Given a statement $x:=\text{malloc}_{\mu}{};{*x}:=y$ (written in C-like for simplicity) and an abstract memory $M^{\sharp}$ such that $M^{\sharp}=\{\langle{}\mu,0\rangle\mapsto 0,y\mapsto 1\}$ , if $\text{k}_{\text{lim}}=1$ we have:

	$\displaystyle\mathbb{S}^{\sharp}\llbracket.\rrbracket M^{\sharp}=M^{\sharp}[x% \mapsto\langle{}\mu,1\rangle,\langle{}\mu,1\rangle\mapsto 1]$
	$\displaystyle{Read}^{\sharp}\llbracket.\rrbracket M^{\sharp}=\{x,y,\langle{}% \mu,1\rangle\},{Write}{{}^{\sharp}}\llbracket.\rrbracket M^{\sharp}=\{x,% \langle{}\mu,1\rangle\},{Alloc}{{}^{\sharp}}\llbracket.\rrbracket M^{\sharp}=% \{\langle{}\mu,1\rangle\}$

We have to consider $\langle{}\mu,1\rangle$ as read because it is a weak memory location, thus its value is read during a weak update.

Definition 9 (Projection).

Given a set of memory locations $X^{\sharp}\in\mathcal{P}(\mathbb{A}^{\sharp}_{k})$ and an abstract memory $M^{\sharp}\in\mathbb{M}^{\sharp}$ , the projection of $M^{\sharp}$ on $X^{\sharp}$ is defined as:

\displaystyle M^{\sharp}\downarrow X^{\sharp}\triangleq\lambda x.\text{if}\;x% \in X^{\sharp}\;\text{then}\;M^{\sharp}(x)\;\text{else}\;\top^{\sharp}

Memory locations are omitted from the abstract memory after a projection if their value is $\top^{\sharp}$ for the sake of readability.

5 Incremental Analysis with Function Summaries

This section introduces a summarization technique that allows abstract interpreters to avoid reanalyzing the body of a function when calling it within the same analysis context.
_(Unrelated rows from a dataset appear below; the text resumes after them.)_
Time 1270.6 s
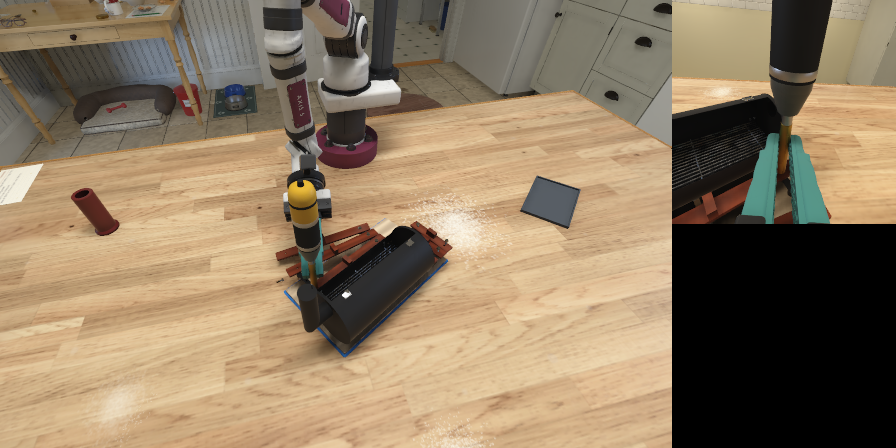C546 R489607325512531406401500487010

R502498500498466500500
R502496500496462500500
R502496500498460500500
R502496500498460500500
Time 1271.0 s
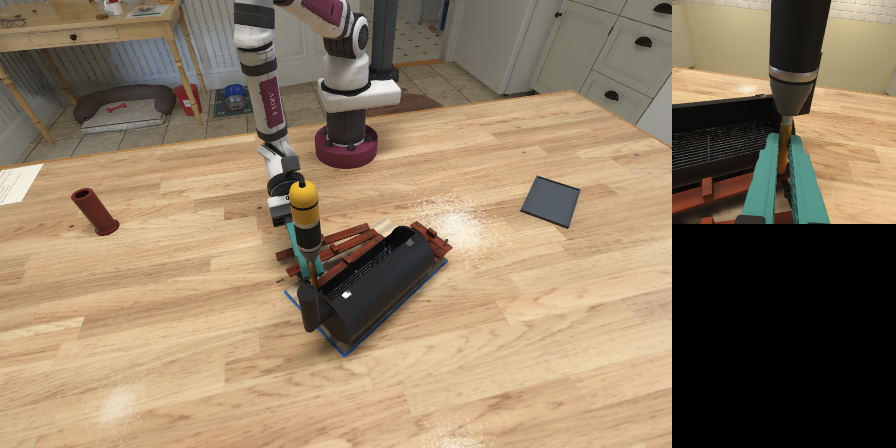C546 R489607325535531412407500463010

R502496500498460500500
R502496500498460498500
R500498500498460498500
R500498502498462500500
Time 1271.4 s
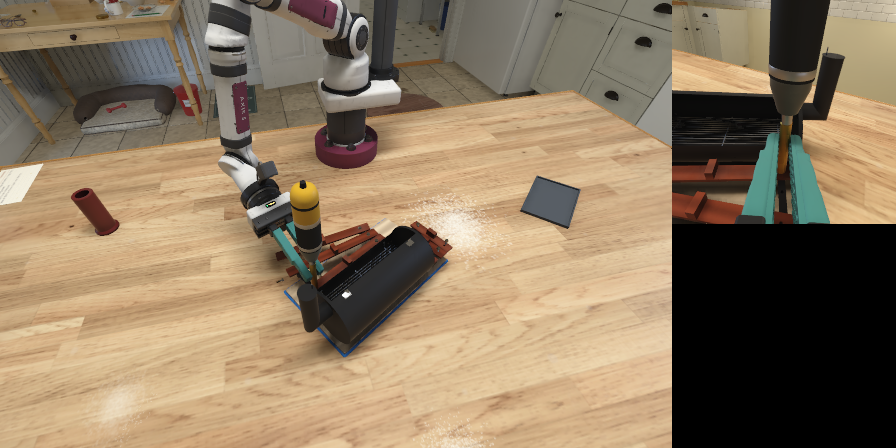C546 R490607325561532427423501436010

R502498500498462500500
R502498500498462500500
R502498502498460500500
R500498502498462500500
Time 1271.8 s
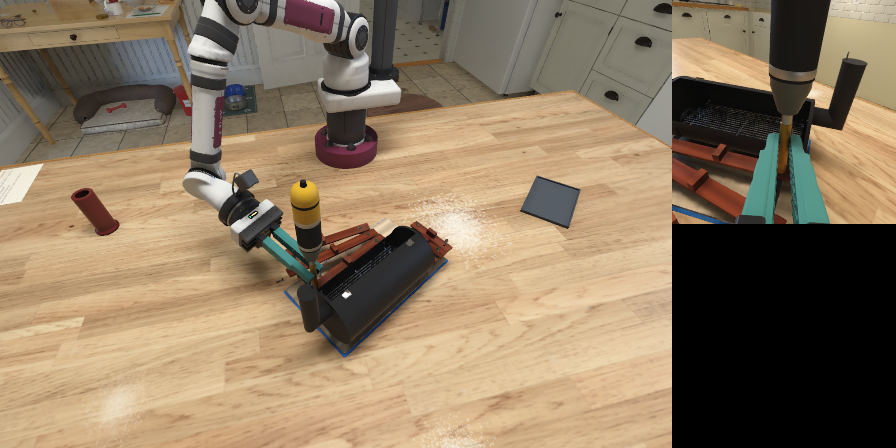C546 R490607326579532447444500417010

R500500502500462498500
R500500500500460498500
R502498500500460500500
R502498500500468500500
We first introduce the program matching process that identifies the unmodified functions across two program versions. We then present and formalize the concept of function summaries and how they can be soundly reused to speed up incremental static analysis.
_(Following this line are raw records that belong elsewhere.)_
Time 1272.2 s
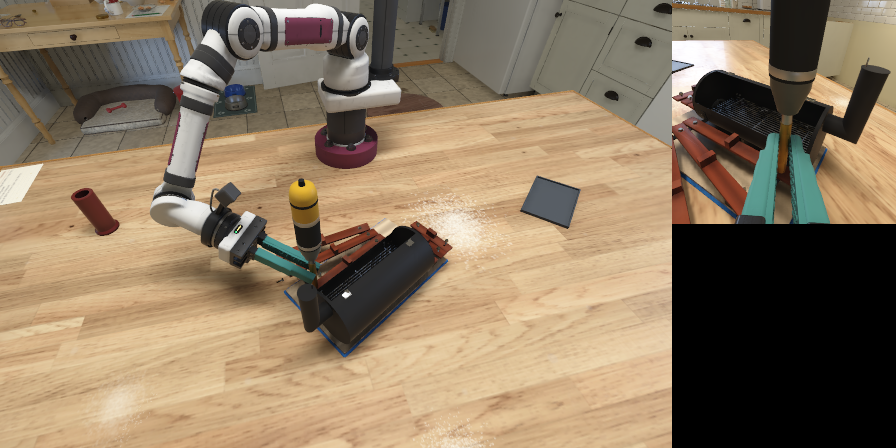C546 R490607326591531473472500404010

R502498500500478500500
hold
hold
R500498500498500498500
Given two program versions $P_{\text{new}}$ and $P_{\text{old}}$ , we aim to identify the functions that have not changed between the two versions. We consider two functions $f_{\text{new}}$ and $f_{\text{old}}$ to be similar if their ASTs have the same shape, they have the same instructions, the set of global variables they access are the same and have not been modified, and the functions they call are similar. Although simple, this matching process is sufficient for our purpose and allows us to identify a significant number of functions that have not changed between two versions of a program.

Example 10.

Consider the following program:

⬇

1int a = 0;

2void f() { a = 0; }

3void g() { a = 1; }

4void main() { f(); g(); }

Let us consider two different patches (a) and (b) that are applied independently to the program:

⬇

- int a = 0;

+ int a = 1;

(a)

⬇

- void f() { a = 0; }

+ void f() { a = 1; }

(b)

Applying patch (a) directly changes the value of the global variable $a$ . Therefore, the functions f, g and their caller main are considered different from their previous versions. In contrast, applying patch (b) only changes the body of the function f, which impacts its caller main but not the function g that is independent of f. Therefore, the function g is considered similar to its previous version by the matching algorithm. Such a matching process is efficient (with regard to the number of functions that are considered similar) when the changes are localized, i.e., when they do not modify global variables accessed by many functions or when they do not change functions that are called by many other functions. More sophisticated techniques exist to identify similar functions or programs for more complex changes [13, 15], such as detecting variable renaming. However, these are beyond the scope of this work and are left for future research.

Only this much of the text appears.